CROSS REFERENCE TO THE RELATED APPLICATION
This application is a continuation-in-part of application Ser. No. 07/437,482 filed Nov. 15, 1989, now U.S. Pat. No. 5,013,404.
BACKGROUND OF THE INVENTION
Cellulosic materials, including wood pulp for paper making and cotton fibers in the manufacture of textiles, require bleaching. One method of bleaching wood pulp employs an alkaline system using hydrogen peroxide. The factors affecting such processes are described in Pulp & Paper, June 1980, pp. 156-161. Alkalinity is one factor, e.g. high pH favors the bleaching process, but also accelerates the decomposition of the peroxide which wastes the bleaching agent. The control of metal ions to prevent their interaction with the peroxide is another factor. This is accomplished by the addition of chelating agents. Temperature, pulp density and type of wood are other factors which affect the brightness in the process of bleaching thermal mechanical pulp with hydrogen peroxide.

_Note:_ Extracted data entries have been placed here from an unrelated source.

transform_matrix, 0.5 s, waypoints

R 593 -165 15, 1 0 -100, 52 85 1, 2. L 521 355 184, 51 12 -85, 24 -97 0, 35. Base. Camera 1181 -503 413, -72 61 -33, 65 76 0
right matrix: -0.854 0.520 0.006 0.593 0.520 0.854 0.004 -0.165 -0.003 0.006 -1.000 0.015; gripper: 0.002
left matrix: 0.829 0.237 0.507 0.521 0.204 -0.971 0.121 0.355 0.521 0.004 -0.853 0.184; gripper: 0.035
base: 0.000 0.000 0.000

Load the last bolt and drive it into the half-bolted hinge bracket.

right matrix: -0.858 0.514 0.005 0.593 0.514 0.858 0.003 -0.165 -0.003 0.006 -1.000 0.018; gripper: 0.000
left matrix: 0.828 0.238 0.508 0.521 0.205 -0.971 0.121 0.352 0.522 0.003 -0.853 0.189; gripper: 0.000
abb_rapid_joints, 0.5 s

In the process of making wood pulp, metal ions can enter the system from several sources including the wood itself, the water and the machinery used to masticate the wood chips and pulp. While some of the metal ion content is lost in the deckering or dewatering step, it is sometimes an advantage to add a chelating agent. Of all the commercially available chelating agents, the one reported to be the most effective is the sodium salt of diethylenetriaminepentaacetic acid (DTPA). This is found in an article titled "The Effect of DTPA on Reducing Peroxide Decomposition", D. R. Bambrick, TAPPI Journal, June 1985, pp. 96-100. Silicates are commonly used as peroxide stabilizers in the bleach liquor. The use of silicates in such systems, however, results in insoluble silicates being deposited upon the machinery employed as well as the pulp fibers. When deposited on the pulp fibers the result is a harsher feel of the paper while the fouling of equipment can cause down-time and a shorter life for the equipment. Because of this, silicate-free systems have been suggested as an alternative.

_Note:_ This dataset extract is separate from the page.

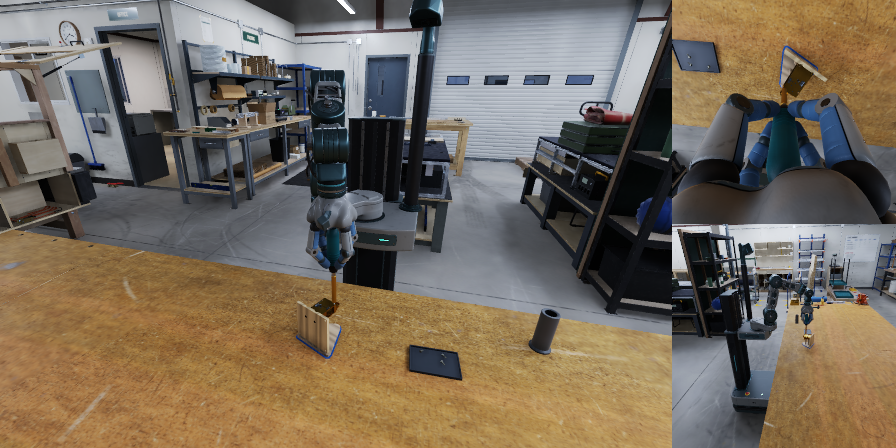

These silicate-free systems have been found to work well in the single stage hydrogen peroxide bleaching of Kraft pulps where the choice of stabilizer possibly influences the bleaching mechanism by changing the reaction pathway of hydrogen peroxide. In such systems, the addition of poly(α-hydroxyacrylate) as a stabilizer also has been shown to improve pulp brightness. British patent 1,425,307 discloses a method for preparing this stabilizer. The use of this stabilizer is discussed in a paper "Hydrogen Peroxide Bleaching of Kraft Pulp and the Role of Stabilization of Hydrogen Peroxide", by G. Papageorges, et. al., given at the ESPRA Meeting in Maastricht, Netherlands, May, 1979.

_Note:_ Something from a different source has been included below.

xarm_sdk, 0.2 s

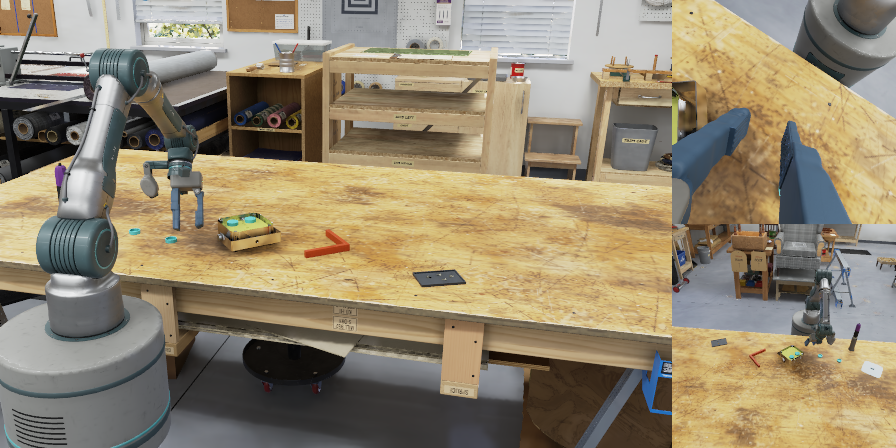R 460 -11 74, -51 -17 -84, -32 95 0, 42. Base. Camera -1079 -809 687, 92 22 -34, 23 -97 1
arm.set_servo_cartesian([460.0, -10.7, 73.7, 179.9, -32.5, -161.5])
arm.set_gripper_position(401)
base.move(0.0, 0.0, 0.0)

In U.S. Pat. No. 3,860,391 the bleaching of cellulose fibers and mixtures thereof with synthetic fibers is accomplished by employing peroxide in a silicate-free system in the presence of an aliphatic hydroxy compound, an aminoalkylenephosphonic acid compound and, alternatively, with the addition of a polyaminocarboxylic acid. Representative of the above are erythritol or pentaerythritol, ethylenediaminetetra(methylenephosphonic acid) or 1-hydroxpropane-1,1,3-triphosphonic acid and ethylenediaminetetraacetic acid or nitrilotriacetic acid, respectively.
U.S. Pat. No. 4,238,282 describes a pulp bleaching system employing chlorine (not peroxide) which uses various chelating agents, including acrylic acid polymers of <2000 mol. wt., alkylene polyaminocarboxylic acids and aminophosphonic acids and their salts.
Another patent (U.S. Pat. No. 4,239,643) and its divisional (U.S. Pat. No. 4,294,575) employ phosphonic acids, such as indicated above, in a peroxide bleaching system. The above two patents include as the stabilizer for the peroxide a combination of an alkali metal polyphosphate and an alkali metal diethylenetriaminepenta(methylenephosphonic acid). The weight ratio of polyphosphate to phosphonic acid used varies from 10:1 to 1:5.
While, as noted above, various combinations of chelating agents are useful in stabilizing peroxide bleaching systems, the presence of metal ions, e.g. iron, manganese and copper, provides a catalytic effect with respect to the decomposition of the peroxide and also tends to reduce the brightness of finished mechanical pulps. While the chelants might be expected to take care of minor amounts of the metal ions, the presence of significant amounts of magnesium and/or calcium ions which may be present in the wood pulp or water or both tends to overwhelm the ability of the chelants to complex the iron, manganese and copper ions.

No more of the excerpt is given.